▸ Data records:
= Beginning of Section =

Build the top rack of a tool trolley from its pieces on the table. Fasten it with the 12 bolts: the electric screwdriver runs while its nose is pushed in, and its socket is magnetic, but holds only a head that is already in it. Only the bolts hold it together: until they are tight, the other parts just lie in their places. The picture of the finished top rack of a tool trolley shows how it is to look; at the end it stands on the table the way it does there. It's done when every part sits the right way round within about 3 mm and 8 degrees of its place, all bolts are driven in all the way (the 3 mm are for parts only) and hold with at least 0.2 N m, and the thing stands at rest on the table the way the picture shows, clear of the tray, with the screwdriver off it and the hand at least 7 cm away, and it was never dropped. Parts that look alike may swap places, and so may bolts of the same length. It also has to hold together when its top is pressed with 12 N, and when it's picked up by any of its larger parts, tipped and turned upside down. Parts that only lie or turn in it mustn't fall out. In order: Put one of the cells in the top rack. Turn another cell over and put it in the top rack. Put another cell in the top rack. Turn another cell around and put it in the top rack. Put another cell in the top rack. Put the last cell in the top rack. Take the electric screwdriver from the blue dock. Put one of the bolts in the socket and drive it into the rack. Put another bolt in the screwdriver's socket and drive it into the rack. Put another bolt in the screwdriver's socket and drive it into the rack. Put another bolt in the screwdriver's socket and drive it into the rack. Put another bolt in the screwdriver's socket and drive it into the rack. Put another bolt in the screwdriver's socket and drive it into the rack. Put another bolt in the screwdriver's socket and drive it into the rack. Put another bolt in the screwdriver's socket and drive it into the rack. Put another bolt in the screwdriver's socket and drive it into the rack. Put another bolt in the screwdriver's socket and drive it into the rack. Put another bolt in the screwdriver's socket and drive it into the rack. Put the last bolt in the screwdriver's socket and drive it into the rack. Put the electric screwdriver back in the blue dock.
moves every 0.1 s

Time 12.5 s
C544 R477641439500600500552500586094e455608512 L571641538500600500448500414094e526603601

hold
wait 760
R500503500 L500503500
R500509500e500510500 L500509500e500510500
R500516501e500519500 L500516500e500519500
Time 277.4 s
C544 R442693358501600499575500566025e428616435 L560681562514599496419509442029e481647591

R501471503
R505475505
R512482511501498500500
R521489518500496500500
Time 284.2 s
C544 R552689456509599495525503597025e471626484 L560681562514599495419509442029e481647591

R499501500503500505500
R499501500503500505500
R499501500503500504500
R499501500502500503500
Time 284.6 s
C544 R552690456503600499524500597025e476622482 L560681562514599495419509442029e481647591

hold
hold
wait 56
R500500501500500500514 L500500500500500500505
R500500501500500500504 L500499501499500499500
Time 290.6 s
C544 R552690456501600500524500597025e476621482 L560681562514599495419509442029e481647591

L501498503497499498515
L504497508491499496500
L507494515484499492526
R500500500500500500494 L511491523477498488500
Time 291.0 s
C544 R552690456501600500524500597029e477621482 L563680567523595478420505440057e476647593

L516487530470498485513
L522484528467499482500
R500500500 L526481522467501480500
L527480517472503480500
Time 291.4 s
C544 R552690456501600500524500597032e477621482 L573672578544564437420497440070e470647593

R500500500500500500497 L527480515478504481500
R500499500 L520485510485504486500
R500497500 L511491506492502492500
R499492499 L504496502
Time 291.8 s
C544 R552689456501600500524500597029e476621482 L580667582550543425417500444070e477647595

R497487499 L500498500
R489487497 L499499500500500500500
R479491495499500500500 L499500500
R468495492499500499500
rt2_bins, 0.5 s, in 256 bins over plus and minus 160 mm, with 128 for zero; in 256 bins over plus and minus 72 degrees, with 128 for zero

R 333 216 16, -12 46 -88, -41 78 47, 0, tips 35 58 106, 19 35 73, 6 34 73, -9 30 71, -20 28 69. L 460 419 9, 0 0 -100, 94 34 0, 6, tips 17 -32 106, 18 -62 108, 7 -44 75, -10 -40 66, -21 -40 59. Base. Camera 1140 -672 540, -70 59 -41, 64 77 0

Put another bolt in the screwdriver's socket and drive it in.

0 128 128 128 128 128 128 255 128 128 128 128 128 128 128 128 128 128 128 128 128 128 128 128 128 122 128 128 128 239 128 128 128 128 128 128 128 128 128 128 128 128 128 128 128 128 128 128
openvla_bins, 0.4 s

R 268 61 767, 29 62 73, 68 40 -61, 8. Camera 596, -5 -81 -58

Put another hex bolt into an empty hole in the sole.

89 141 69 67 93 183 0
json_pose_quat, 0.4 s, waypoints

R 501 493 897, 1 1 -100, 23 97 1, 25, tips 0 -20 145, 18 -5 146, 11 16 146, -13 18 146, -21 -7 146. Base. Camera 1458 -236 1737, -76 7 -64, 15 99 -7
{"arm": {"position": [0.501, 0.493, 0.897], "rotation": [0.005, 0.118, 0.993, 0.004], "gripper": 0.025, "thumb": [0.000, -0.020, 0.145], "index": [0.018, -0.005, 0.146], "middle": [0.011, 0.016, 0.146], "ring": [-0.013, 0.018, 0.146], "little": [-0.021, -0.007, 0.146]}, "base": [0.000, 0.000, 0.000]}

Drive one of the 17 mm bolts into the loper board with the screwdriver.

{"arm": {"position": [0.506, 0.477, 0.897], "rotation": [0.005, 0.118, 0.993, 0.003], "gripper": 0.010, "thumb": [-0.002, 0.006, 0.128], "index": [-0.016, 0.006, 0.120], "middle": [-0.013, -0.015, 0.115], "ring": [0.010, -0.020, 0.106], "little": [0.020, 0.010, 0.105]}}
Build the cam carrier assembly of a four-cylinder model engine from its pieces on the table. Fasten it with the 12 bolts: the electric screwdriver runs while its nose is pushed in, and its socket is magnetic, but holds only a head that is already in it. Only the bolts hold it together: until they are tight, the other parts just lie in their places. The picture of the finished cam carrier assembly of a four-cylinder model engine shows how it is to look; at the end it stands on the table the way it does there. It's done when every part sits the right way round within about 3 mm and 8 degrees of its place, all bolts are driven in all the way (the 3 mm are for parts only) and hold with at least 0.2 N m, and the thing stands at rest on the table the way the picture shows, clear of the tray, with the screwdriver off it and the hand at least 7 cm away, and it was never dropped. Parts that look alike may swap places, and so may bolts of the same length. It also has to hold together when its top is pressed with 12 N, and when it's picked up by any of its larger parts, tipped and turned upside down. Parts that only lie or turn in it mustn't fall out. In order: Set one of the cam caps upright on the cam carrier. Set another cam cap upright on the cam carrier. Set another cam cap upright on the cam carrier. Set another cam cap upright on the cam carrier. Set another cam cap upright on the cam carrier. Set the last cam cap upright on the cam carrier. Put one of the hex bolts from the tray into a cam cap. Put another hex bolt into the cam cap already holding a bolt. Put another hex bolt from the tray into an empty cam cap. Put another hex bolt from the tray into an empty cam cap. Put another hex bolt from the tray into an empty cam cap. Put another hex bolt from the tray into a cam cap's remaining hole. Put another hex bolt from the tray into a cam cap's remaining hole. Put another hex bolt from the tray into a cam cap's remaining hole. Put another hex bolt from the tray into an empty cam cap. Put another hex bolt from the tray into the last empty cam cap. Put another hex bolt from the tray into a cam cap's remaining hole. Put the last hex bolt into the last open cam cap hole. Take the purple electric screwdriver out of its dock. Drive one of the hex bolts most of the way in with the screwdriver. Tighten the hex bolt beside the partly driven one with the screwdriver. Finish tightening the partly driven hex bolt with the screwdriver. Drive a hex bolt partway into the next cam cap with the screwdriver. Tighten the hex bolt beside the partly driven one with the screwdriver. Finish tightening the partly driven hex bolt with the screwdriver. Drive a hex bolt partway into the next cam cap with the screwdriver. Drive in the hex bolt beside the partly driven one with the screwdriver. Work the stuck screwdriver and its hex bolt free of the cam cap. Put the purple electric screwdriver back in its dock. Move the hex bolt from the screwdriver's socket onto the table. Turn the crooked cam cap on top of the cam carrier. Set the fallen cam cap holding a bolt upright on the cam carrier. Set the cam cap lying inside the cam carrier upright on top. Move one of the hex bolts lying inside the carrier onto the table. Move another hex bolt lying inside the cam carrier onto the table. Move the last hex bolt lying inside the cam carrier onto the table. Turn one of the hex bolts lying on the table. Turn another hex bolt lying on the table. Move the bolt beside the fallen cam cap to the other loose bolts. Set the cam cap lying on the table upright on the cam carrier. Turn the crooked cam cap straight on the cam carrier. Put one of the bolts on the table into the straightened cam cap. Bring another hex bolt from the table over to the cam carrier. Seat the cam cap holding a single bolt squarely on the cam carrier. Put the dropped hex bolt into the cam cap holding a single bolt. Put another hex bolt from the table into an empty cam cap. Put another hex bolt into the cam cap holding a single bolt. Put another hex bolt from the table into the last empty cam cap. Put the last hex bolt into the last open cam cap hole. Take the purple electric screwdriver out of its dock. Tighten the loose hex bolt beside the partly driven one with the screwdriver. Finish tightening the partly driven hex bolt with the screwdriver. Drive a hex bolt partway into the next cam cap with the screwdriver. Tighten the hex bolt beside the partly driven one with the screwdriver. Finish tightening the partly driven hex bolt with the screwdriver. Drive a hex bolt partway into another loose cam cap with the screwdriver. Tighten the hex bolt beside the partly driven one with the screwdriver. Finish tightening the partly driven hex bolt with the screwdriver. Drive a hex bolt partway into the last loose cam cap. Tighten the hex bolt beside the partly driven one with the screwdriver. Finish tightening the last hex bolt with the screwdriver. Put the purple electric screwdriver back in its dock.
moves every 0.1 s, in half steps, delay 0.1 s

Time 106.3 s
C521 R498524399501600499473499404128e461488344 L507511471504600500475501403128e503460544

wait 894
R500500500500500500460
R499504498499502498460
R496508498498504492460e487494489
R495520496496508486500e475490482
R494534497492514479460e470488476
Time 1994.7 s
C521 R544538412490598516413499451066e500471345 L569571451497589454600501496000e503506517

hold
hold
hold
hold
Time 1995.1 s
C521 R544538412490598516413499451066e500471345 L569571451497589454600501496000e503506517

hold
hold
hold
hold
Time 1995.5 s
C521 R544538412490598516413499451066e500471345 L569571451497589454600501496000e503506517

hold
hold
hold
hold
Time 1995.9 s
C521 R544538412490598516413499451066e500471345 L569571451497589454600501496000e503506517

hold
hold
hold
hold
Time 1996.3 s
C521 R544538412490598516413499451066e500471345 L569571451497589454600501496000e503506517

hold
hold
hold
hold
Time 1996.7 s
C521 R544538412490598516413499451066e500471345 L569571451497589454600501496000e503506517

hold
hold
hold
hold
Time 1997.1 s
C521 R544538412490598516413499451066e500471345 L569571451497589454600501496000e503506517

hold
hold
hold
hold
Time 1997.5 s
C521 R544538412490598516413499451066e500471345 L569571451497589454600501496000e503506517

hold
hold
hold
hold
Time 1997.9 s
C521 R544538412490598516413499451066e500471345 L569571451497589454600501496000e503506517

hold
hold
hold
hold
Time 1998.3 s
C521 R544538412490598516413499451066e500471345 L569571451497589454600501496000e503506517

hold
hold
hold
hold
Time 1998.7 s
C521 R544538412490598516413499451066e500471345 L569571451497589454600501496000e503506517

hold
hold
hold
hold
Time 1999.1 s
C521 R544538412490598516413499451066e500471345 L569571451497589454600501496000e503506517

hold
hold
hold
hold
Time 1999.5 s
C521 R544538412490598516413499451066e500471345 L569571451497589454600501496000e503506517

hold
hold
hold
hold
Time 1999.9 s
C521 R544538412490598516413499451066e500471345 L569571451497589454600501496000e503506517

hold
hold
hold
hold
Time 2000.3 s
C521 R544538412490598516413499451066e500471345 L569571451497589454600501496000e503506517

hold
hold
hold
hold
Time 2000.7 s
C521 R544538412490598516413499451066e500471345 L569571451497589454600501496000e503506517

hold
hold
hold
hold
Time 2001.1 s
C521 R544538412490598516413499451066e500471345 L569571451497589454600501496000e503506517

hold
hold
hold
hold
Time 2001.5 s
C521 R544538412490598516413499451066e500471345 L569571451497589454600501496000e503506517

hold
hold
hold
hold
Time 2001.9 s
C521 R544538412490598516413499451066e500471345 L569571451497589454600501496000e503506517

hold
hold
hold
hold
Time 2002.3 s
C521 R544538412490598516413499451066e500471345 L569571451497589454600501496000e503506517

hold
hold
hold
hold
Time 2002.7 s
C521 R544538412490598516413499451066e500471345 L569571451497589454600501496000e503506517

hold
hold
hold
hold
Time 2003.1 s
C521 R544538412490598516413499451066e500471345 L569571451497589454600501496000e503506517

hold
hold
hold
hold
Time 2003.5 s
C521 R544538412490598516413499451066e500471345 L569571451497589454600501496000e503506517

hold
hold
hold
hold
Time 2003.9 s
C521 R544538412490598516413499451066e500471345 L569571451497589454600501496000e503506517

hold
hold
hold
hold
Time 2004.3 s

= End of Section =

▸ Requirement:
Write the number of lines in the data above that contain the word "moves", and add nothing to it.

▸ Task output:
2